Elf file format

Written by Julie Zelenski for CS107, circa 2018

I borrowed this background info on ELF files from an assignment I used long ago in CS107. The information below should be accurate, but was written for students writing code in an hosted environment, with runtime access to the full ELF executable. It is not a direct match to what you will need to do in our bare-metal world, but I thought it be helpful to share anyway.

An object file is the result of compiling, assembling, and possibly linking, your source code. It contains global variables, string constants, function names, RISC-V machine code, etc., all encoded as binary data. Our object files are in Executable and Linking Format (ELF). For this extension, you will need to extract function symbols from the ELF file. Here is a roadmap to the format of an ELF file:

File header. Every ELF file begins with a file header. The file header describes the object file characteristics (endianness, architecture) and is a roadmap to the file contents. readelf -h program.elf prints the ELF file header.
Sections. The data within an ELF file is divided into sections. An object file commonly includes a text section (binary-encoded machine instructions), data section (global variables), symtab section (symbols), and strtab section (strings). The object file may also include additional sections for debugging, relocation, and other information.
List of section headers. This is the "table of contents" of available sections. Every section in the file has a section header in the list. Each section header indicates the section type, an offset to the section data within the ELF file, and the section data size in bytes. readelf -S program.elf prints the list of section headers.
Symbol table section. The "symtab" section is a list of symbols. Each symbol is a function or global variable and has a type, address, and size. The symbol name is also included, but in a roundabout way, as a numeric offset into the symtab's companion string table section. readelf -s program.elf prints the symbol table section.
String table section. A "strtab" section is a sequence of strings laid out end-to-end with terminating null characters. readelf -x .strtab program.elf prints the contents of the section data for the section header at the specified index in the list of section headers. The diagram below shows the parts of the ELF file you will access (uint is used as an abbreviation for unsigned int and uintptr_t types):

elf diagram

It takes a few hops within the ELF file to read the contents of a particular section: start at the file header, jump from there to the list of section headers, find the desired section header and then follow it to its associated section data.
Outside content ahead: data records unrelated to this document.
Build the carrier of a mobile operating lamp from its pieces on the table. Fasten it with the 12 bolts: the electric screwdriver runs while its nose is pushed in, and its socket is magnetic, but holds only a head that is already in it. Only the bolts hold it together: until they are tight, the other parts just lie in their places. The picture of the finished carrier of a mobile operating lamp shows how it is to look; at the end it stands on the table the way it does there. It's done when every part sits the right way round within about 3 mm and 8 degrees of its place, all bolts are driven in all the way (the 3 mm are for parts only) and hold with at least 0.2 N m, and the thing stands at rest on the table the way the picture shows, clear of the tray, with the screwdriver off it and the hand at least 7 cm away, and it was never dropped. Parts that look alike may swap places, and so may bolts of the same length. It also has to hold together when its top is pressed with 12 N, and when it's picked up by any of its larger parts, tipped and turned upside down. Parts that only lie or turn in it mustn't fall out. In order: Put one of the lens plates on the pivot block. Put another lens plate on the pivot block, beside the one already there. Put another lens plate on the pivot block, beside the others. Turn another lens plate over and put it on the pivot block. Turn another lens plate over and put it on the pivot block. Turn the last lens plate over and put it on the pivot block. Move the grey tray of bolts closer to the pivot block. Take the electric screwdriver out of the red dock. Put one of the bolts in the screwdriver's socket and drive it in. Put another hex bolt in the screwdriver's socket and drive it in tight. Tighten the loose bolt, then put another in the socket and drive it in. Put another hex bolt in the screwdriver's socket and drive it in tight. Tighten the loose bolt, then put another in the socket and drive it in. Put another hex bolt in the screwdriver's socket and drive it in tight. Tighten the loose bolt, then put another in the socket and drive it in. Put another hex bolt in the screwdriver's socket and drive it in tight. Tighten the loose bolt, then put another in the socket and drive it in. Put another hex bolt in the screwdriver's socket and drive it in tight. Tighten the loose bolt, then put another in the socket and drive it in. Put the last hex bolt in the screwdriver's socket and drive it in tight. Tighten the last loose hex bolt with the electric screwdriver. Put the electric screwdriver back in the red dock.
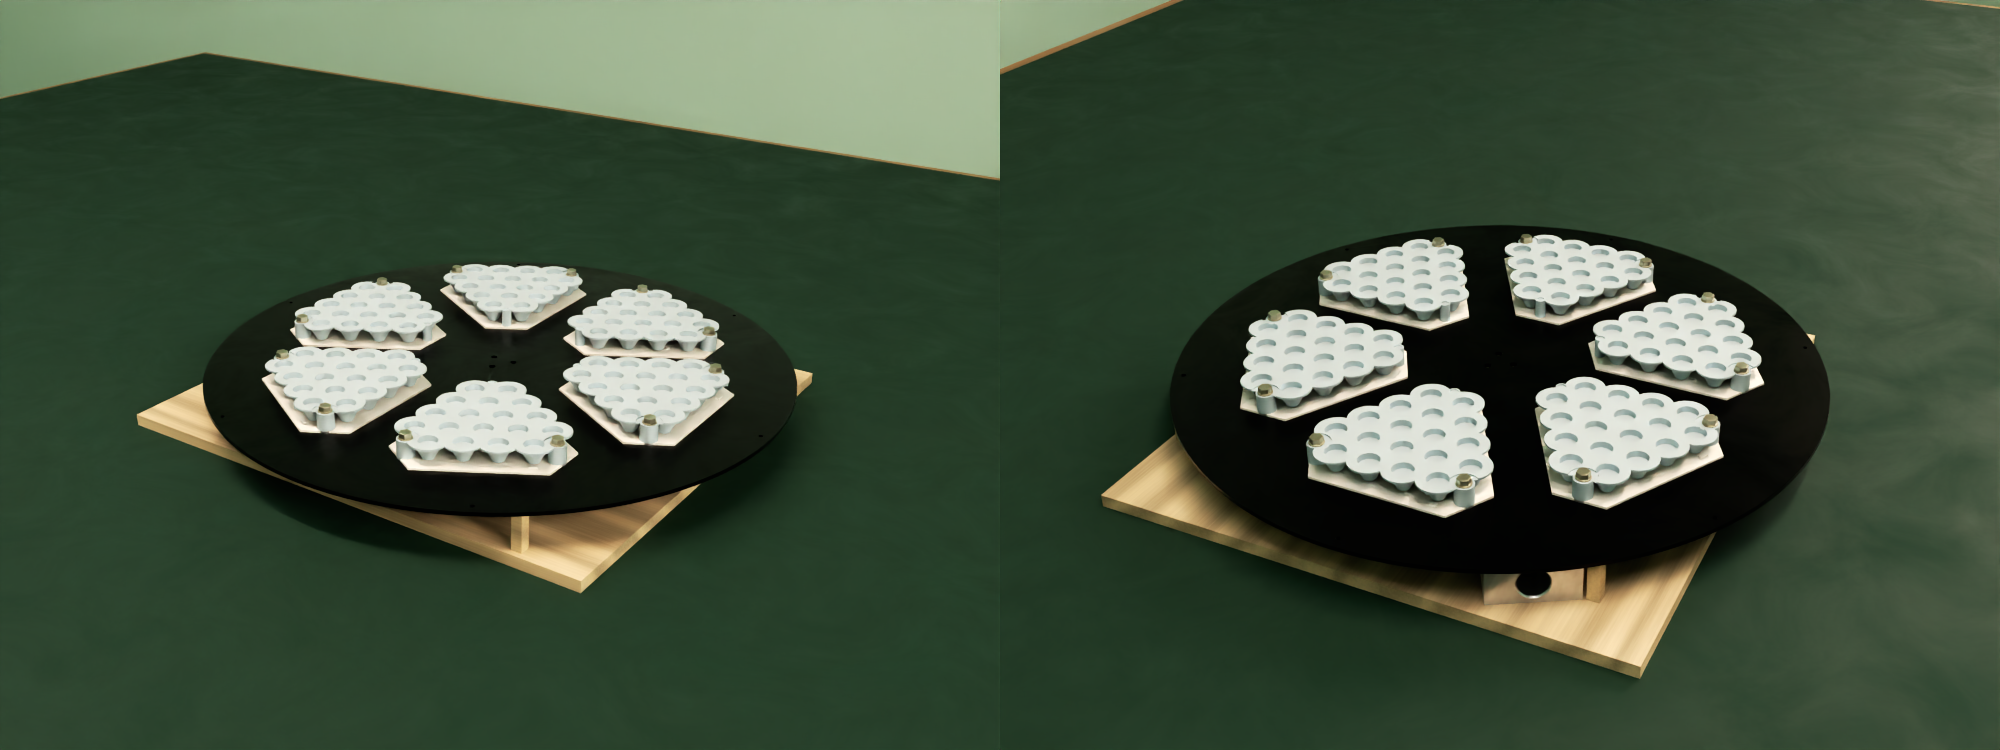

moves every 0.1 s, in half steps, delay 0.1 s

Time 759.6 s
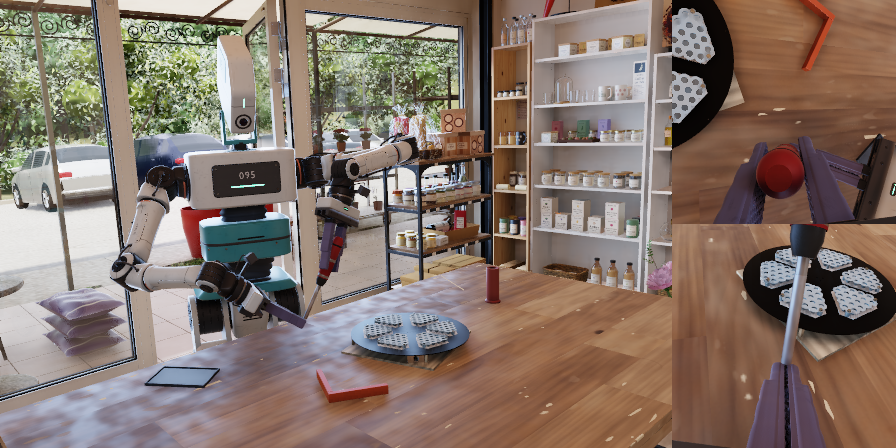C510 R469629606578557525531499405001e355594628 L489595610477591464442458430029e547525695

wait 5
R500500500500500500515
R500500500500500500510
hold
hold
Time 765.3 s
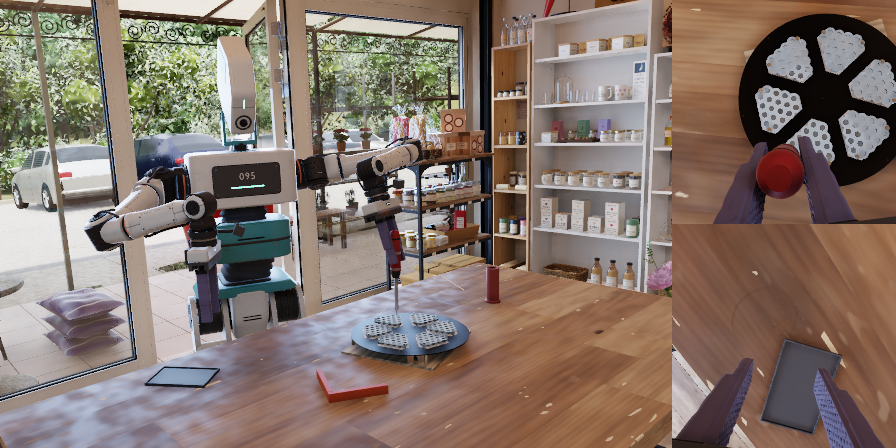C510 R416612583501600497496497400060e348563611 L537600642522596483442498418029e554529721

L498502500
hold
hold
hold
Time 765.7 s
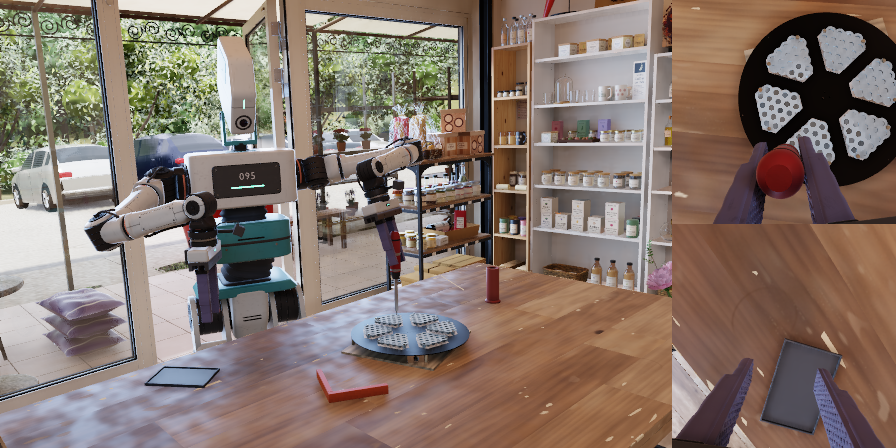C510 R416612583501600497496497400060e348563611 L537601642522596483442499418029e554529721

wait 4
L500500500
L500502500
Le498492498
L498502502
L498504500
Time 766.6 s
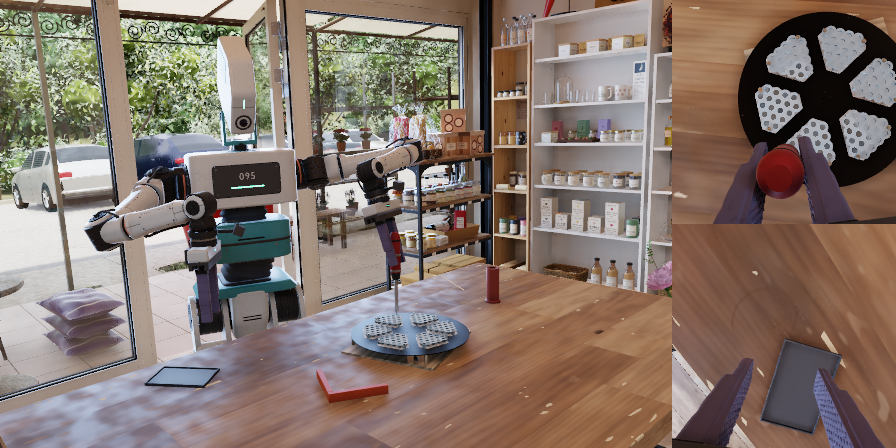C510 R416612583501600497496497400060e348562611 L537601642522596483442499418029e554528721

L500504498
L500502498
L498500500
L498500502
One neat feature of ELF is that it is designed to be directly accessed with minimal translation from its on-disk representation. For example, the list of section headers is stored as an array of section header structs; the symtab section is an array of symbol structs. You must use manual pointer arithmetic to calculate the location in the file where the array starts, but once there, you can assign the location to a pointer of the appropriate type, and treat it like an array, accessing entries using ordinary array notation.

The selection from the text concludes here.